Max Lynch wrote:
Well what happens is if I use a SpanScorer instead, and allocate it like
such:
analyzer = StandardAnalyzer([])
tokenStream = analyzer.tokenStream("contents",
lucene.StringReader(text))
ctokenStream = lucene.CachingTokenFilter(tokenStream)
highlighter = lucene.Highlighter(formatter,
lucene.HighlighterSpanScorer(self.query, "contents", ctokenStream))
ctokenStream.reset()
result = highlighter.getBestFragments(ctokenStream, text,
2, "...")
My highlighter is still breaking up words inside of a span. For
example,
if I search for \"John Smith\", instead of the highlighter being called
for
the whole "John Smith", it gets called for "John" and then "Smith".

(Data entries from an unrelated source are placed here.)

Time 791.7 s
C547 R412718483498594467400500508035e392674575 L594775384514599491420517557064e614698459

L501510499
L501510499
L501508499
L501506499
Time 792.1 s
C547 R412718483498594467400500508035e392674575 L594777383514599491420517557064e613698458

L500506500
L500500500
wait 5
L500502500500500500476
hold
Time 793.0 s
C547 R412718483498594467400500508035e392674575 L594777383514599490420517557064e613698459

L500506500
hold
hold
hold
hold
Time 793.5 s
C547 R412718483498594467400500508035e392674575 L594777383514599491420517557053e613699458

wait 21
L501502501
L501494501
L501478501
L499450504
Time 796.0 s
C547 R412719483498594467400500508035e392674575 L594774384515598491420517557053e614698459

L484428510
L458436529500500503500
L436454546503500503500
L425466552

I think you need to use SimpleSpanFragmenter (vs SimpleFragmenter,
which is the default used by Highlighter) to ensure that each fragment
contains a full match for the query. EG something like this (copied
from LIA 2nd edition):
TermQuery query = new TermQuery(new Term("field", "fox"));
TokenStream tokenStream =
new SimpleAnalyzer().tokenStream("field",
new StringReader(text));
SpanScorer scorer = new SpanScorer(query, "field",
new CachingTokenFilter(tokenStream));
Fragmenter fragmenter = new SimpleSpanFragmenter(scorer);
Highlighter highlighter = new Highlighter(scorer);
highlighter.setTextFragmenter(fragmenter);
Okay, I hacked something up in Java that illustrates my issue.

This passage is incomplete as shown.